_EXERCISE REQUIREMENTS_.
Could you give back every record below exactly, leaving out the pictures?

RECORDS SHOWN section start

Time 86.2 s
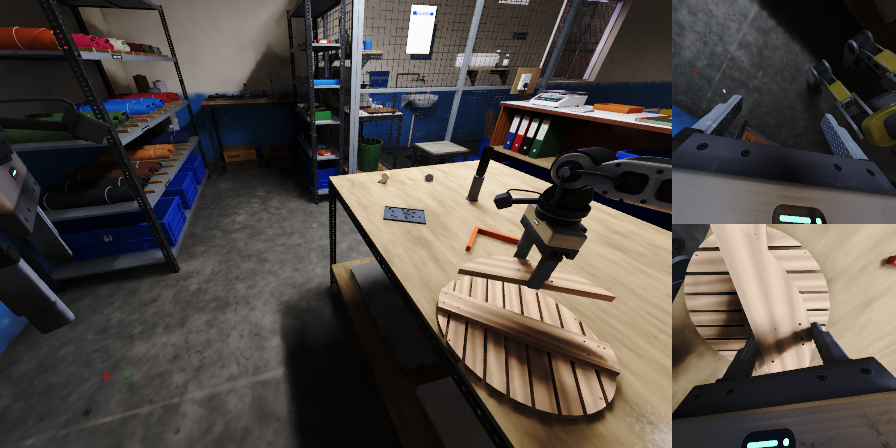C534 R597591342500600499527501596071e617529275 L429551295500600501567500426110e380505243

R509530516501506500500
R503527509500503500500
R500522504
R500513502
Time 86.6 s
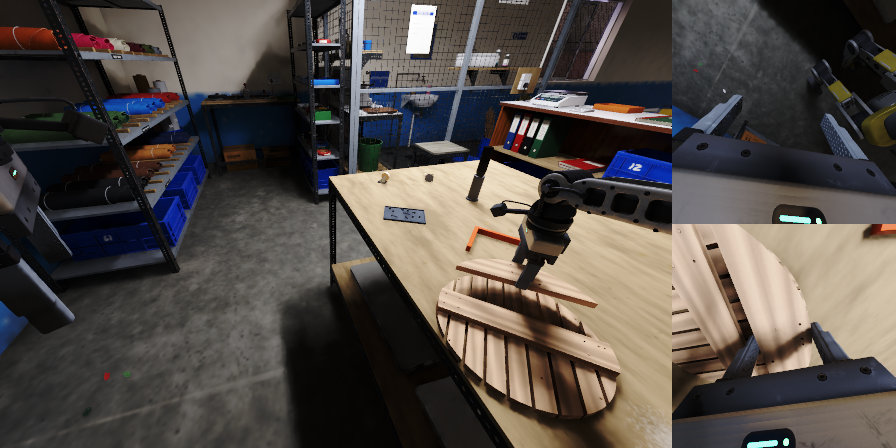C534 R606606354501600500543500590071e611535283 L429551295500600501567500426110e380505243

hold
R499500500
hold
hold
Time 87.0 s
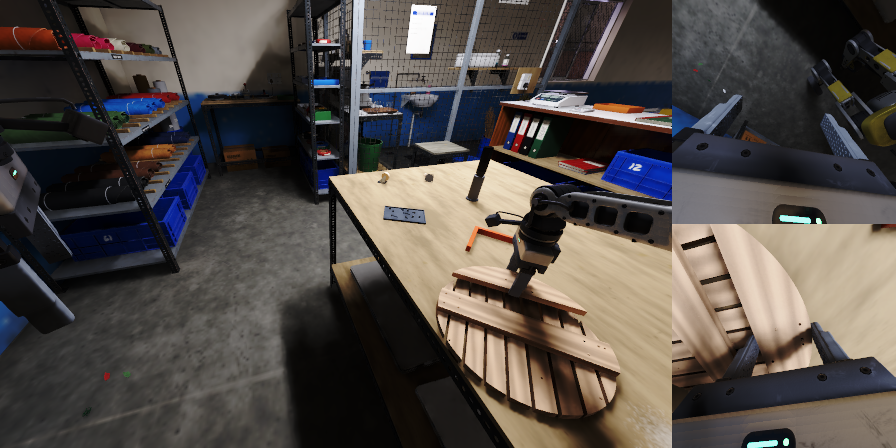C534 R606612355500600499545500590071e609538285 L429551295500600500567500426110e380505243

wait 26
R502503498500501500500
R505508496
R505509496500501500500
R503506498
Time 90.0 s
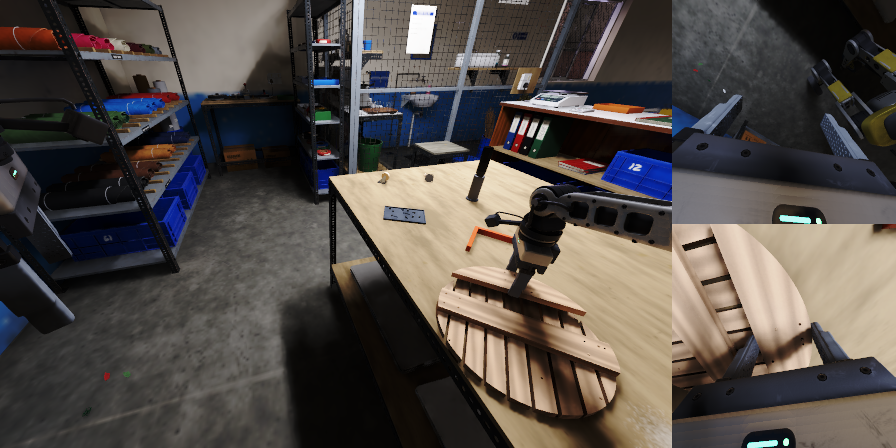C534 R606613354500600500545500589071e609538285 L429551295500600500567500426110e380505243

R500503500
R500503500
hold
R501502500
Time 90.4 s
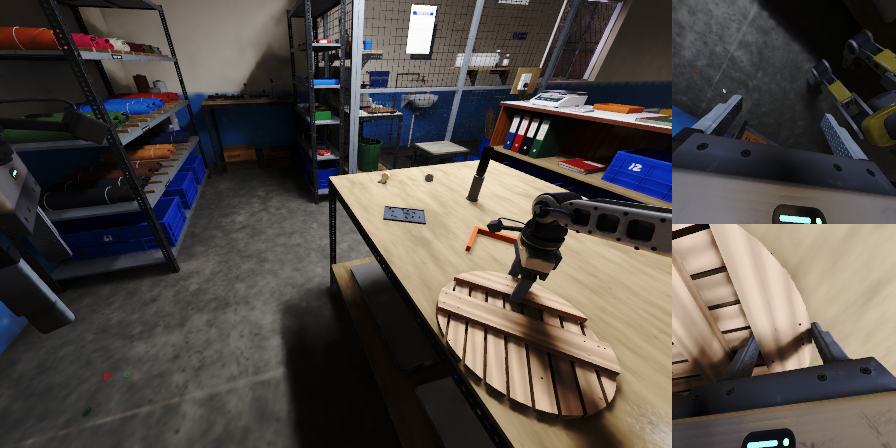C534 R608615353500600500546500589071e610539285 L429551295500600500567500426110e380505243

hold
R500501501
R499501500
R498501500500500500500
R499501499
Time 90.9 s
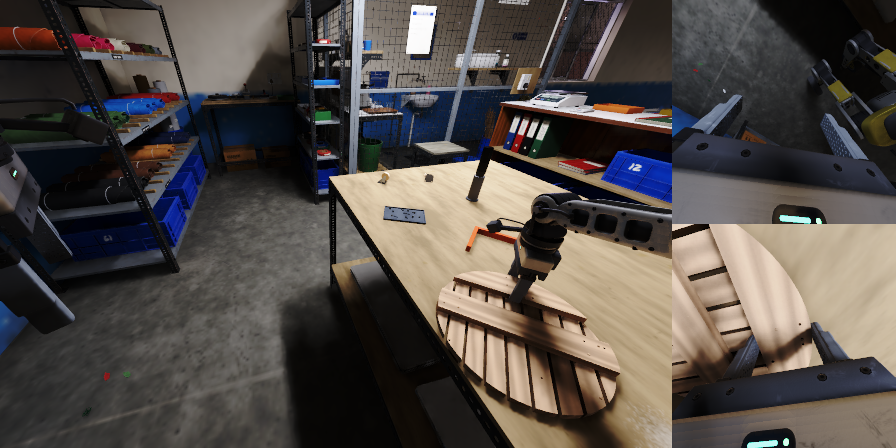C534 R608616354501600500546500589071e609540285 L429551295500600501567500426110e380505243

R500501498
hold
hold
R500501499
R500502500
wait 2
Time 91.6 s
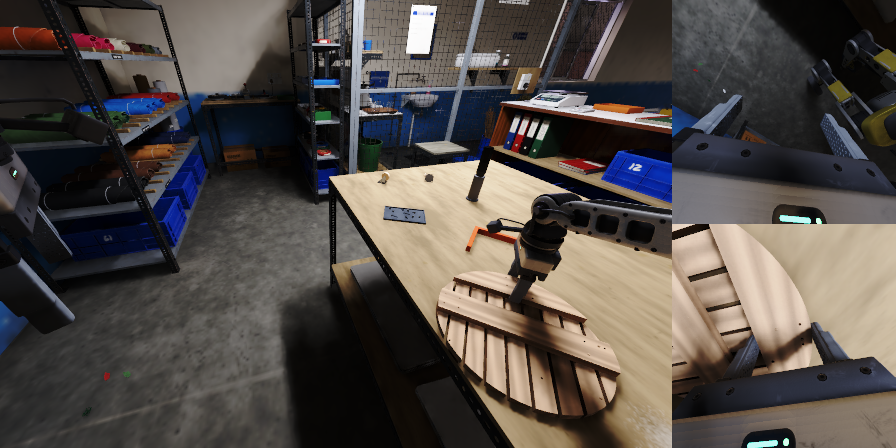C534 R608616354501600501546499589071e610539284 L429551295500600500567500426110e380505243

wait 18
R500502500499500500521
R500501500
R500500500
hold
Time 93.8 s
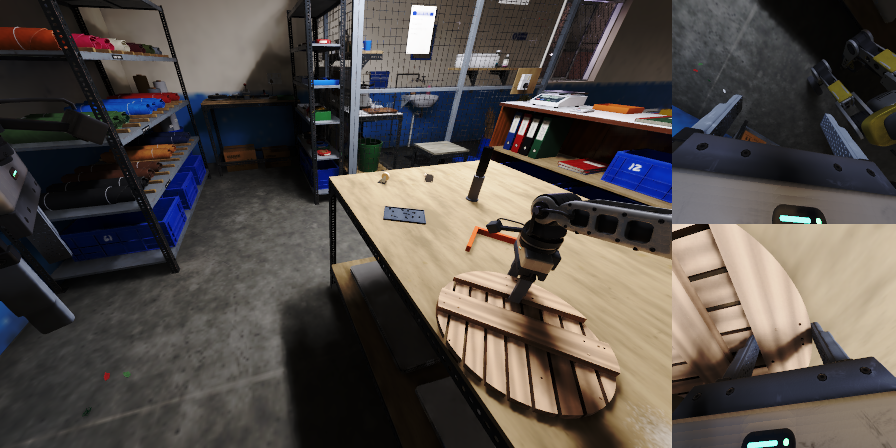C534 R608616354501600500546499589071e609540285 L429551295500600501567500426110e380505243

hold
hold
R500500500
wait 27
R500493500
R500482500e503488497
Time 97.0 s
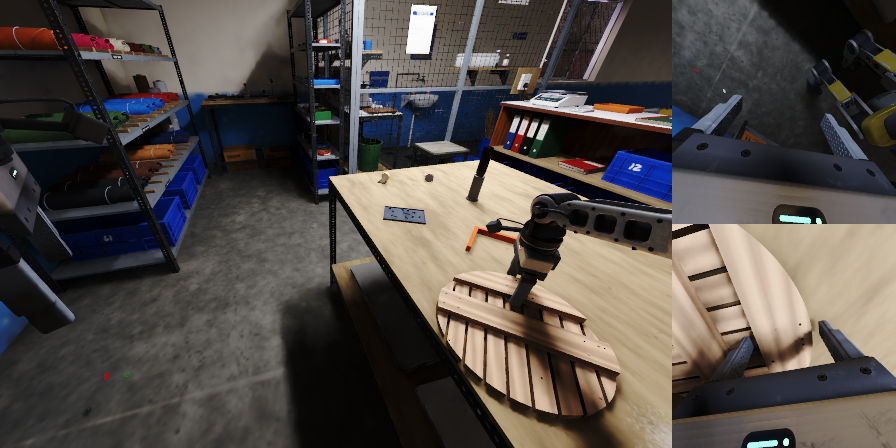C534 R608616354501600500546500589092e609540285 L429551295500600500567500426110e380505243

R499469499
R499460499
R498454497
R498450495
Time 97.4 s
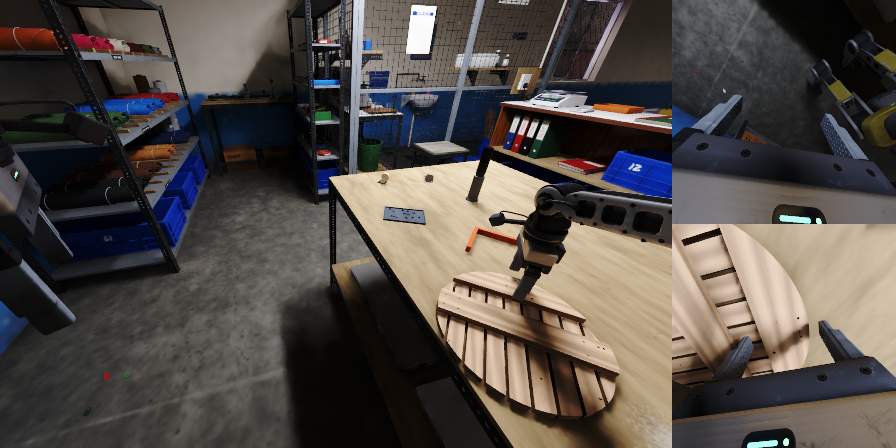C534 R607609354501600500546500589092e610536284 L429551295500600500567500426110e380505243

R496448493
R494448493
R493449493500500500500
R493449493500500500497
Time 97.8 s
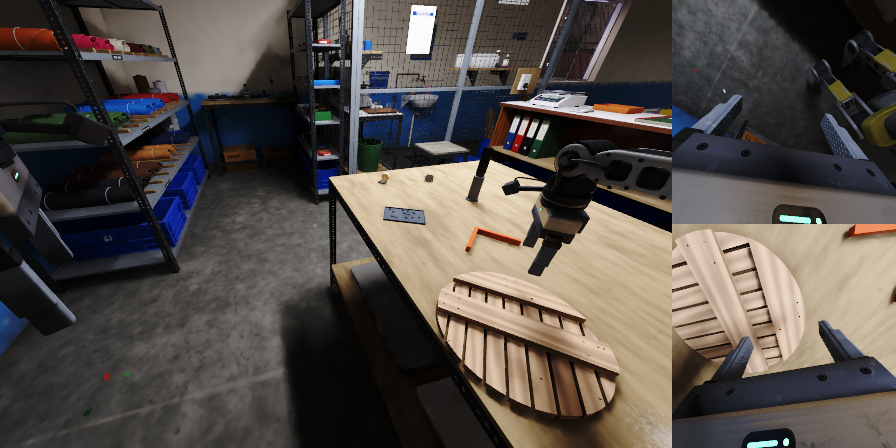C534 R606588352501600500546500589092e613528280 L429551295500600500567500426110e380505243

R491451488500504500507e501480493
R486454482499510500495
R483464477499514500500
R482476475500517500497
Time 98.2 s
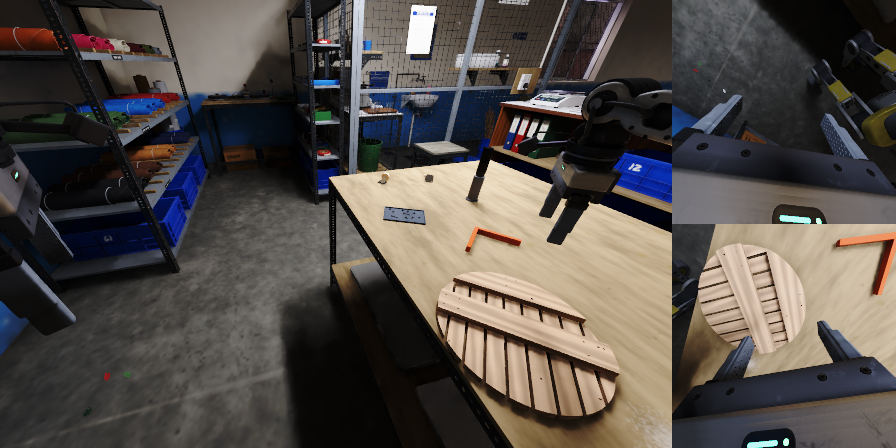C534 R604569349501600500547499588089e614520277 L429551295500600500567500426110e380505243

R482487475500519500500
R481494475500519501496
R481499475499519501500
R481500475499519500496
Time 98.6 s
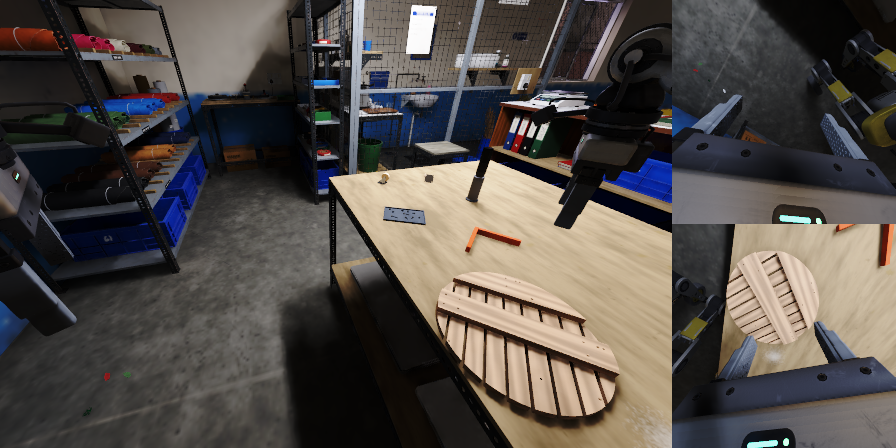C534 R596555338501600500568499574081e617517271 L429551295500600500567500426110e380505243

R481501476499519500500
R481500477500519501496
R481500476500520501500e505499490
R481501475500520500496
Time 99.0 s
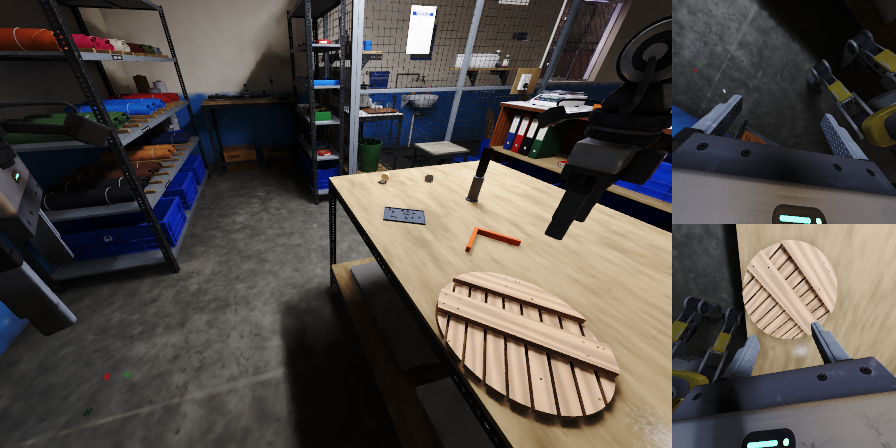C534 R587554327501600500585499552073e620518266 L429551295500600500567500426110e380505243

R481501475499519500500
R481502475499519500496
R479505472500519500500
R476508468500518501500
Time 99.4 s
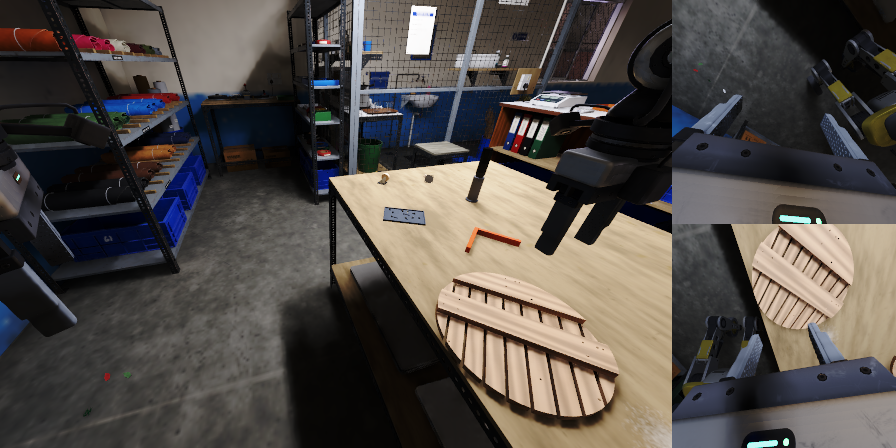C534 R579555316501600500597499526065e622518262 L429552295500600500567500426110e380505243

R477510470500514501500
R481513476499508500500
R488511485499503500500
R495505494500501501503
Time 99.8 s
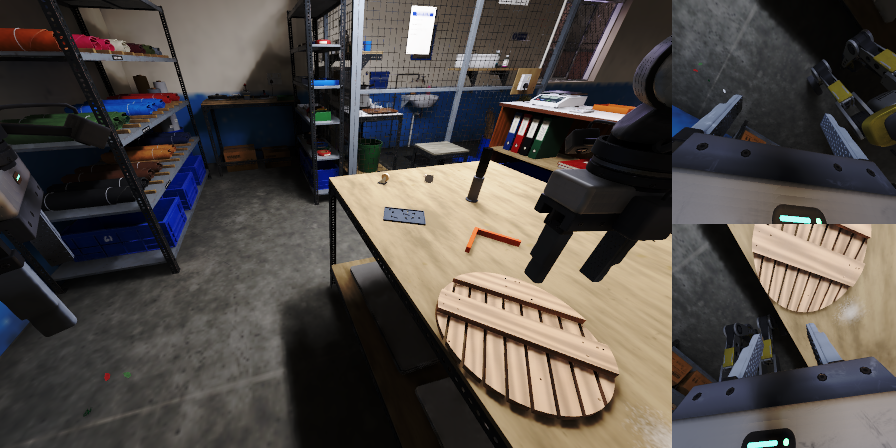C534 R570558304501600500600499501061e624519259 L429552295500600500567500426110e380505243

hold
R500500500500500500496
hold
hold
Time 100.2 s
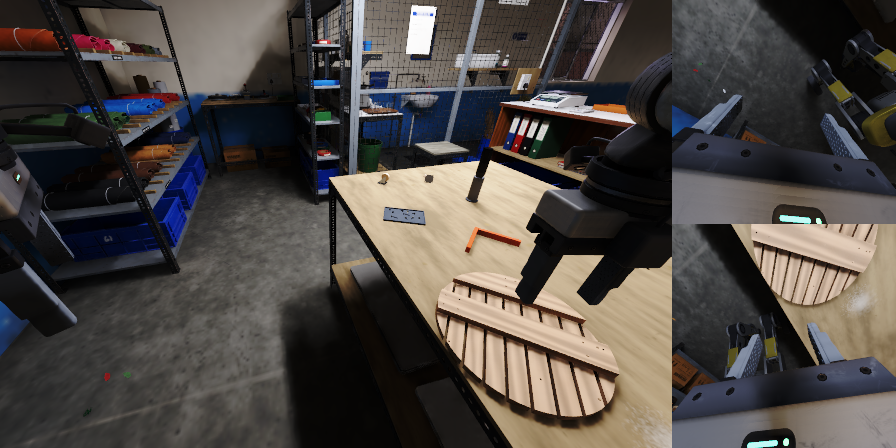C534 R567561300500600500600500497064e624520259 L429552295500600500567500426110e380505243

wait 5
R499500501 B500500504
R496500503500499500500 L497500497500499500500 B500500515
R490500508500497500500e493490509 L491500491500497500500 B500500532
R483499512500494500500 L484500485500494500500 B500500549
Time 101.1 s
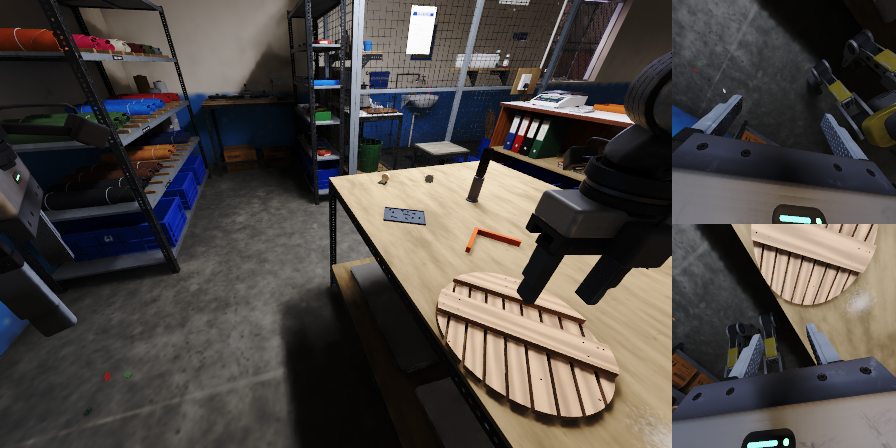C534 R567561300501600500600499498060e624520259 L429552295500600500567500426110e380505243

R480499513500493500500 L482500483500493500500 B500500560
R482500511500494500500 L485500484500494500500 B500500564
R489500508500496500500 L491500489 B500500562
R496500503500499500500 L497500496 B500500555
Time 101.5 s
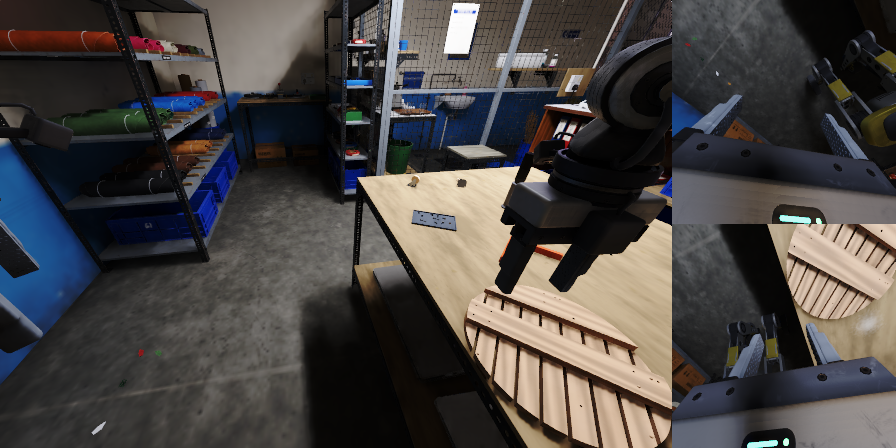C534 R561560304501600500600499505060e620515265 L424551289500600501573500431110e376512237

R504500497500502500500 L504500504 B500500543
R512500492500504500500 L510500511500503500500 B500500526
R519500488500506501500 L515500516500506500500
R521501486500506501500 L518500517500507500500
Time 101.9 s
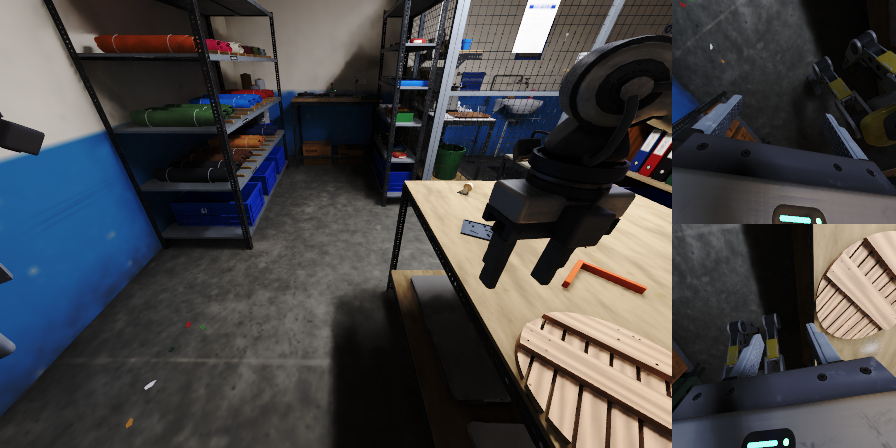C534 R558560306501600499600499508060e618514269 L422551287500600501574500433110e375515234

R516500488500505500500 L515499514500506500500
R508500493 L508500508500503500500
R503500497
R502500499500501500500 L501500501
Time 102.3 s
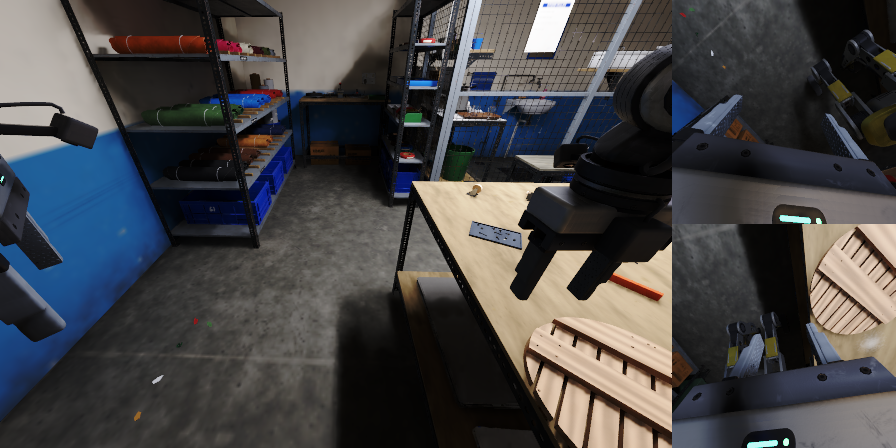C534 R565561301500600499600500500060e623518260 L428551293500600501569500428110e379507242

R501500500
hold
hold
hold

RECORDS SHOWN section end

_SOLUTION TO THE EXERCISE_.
Time 86.2 s
C534 R597591342500600499527501596071e617529275 L429551295500600501567500426110e380505243

R509530516501506500500
R503527509500503500500
R500522504
R500513502
Time 86.6 s
C534 R606606354501600500543500590071e611535283 L429551295500600501567500426110e380505243

hold
R499500500
hold
hold
Time 87.0 s
C534 R606612355500600499545500590071e609538285 L429551295500600500567500426110e380505243

wait 26
R502503498500501500500
R505508496
R505509496500501500500
R503506498
Time 90.0 s
C534 R606613354500600500545500589071e609538285 L429551295500600500567500426110e380505243

R500503500
R500503500
hold
R501502500
Time 90.4 s
C534 R608615353500600500546500589071e610539285 L429551295500600500567500426110e380505243

hold
R500501501
R499501500
R498501500500500500500
R499501499
Time 90.9 s
C534 R608616354501600500546500589071e609540285 L429551295500600501567500426110e380505243

R500501498
hold
hold
R500501499
R500502500
wait 2
Time 91.6 s
C534 R608616354501600501546499589071e610539284 L429551295500600500567500426110e380505243

wait 18
R500502500499500500521
R500501500
R500500500
hold
Time 93.8 s
C534 R608616354501600500546499589071e609540285 L429551295500600501567500426110e380505243

hold
hold
R500500500
wait 27
R500493500
R500482500e503488497
Time 97.0 s
C534 R608616354501600500546500589092e609540285 L429551295500600500567500426110e380505243

R499469499
R499460499
R498454497
R498450495
Time 97.4 s
C534 R607609354501600500546500589092e610536284 L429551295500600500567500426110e380505243

R496448493
R494448493
R493449493500500500500
R493449493500500500497
Time 97.8 s
C534 R606588352501600500546500589092e613528280 L429551295500600500567500426110e380505243

R491451488500504500507e501480493
R486454482499510500495
R483464477499514500500
R482476475500517500497
Time 98.2 s
C534 R604569349501600500547499588089e614520277 L429551295500600500567500426110e380505243

R482487475500519500500
R481494475500519501496
R481499475499519501500
R481500475499519500496
Time 98.6 s
C534 R596555338501600500568499574081e617517271 L429551295500600500567500426110e380505243

R481501476499519500500
R481500477500519501496
R481500476500520501500e505499490
R481501475500520500496
Time 99.0 s
C534 R587554327501600500585499552073e620518266 L429551295500600500567500426110e380505243

R481501475499519500500
R481502475499519500496
R479505472500519500500
R476508468500518501500
Time 99.4 s
C534 R579555316501600500597499526065e622518262 L429552295500600500567500426110e380505243

R477510470500514501500
R481513476499508500500
R488511485499503500500
R495505494500501501503
Time 99.8 s
C534 R570558304501600500600499501061e624519259 L429552295500600500567500426110e380505243

hold
R500500500500500500496
hold
hold
Time 100.2 s
C534 R567561300500600500600500497064e624520259 L429552295500600500567500426110e380505243

wait 5
R499500501 B500500504
R496500503500499500500 L497500497500499500500 B500500515
R490500508500497500500e493490509 L491500491500497500500 B500500532
R483499512500494500500 L484500485500494500500 B500500549
Time 101.1 s
C534 R567561300501600500600499498060e624520259 L429552295500600500567500426110e380505243

R480499513500493500500 L482500483500493500500 B500500560
R482500511500494500500 L485500484500494500500 B500500564
R489500508500496500500 L491500489 B500500562
R496500503500499500500 L497500496 B500500555
Time 101.5 s
C534 R561560304501600500600499505060e620515265 L424551289500600501573500431110e376512237

R504500497500502500500 L504500504 B500500543
R512500492500504500500 L510500511500503500500 B500500526
R519500488500506501500 L515500516500506500500
R521501486500506501500 L518500517500507500500
Time 101.9 s
C534 R558560306501600499600499508060e618514269 L422551287500600501574500433110e375515234

R516500488500505500500 L515499514500506500500
R508500493 L508500508500503500500
R503500497
R502500499500501500500 L501500501
Time 102.3 s
C534 R565561301500600499600500500060e623518260 L428551293500600501569500428110e379507242

R501500500
hold
hold
hold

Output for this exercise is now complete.